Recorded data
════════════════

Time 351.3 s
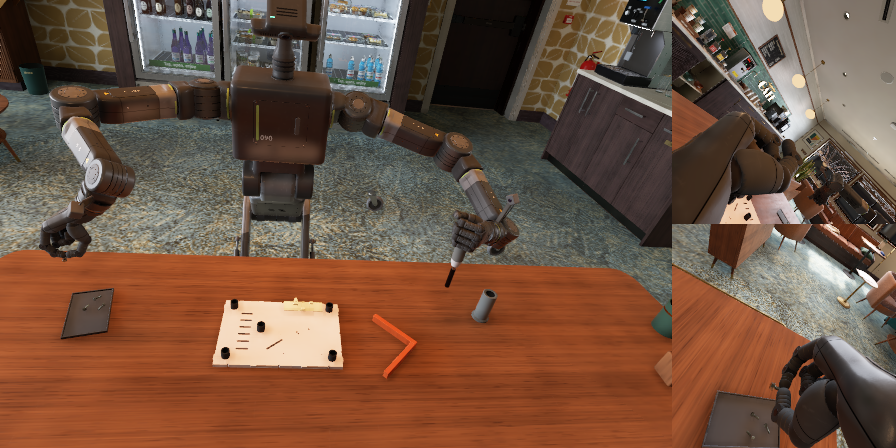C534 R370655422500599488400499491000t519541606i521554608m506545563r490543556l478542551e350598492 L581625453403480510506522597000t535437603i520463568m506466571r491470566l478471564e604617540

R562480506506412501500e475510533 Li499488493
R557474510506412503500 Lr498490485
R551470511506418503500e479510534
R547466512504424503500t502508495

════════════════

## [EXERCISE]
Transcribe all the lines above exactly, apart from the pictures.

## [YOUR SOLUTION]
Time 351.3 s
C534 R370655422500599488400499491000t519541606i521554608m506545563r490543556l478542551e350598492 L581625453403480510506522597000t535437603i520463568m506466571r491470566l478471564e604617540

R562480506506412501500e475510533 Li499488493
R557474510506412503500 Lr498490485
R551470511506418503500e479510534
R547466512504424503500t502508495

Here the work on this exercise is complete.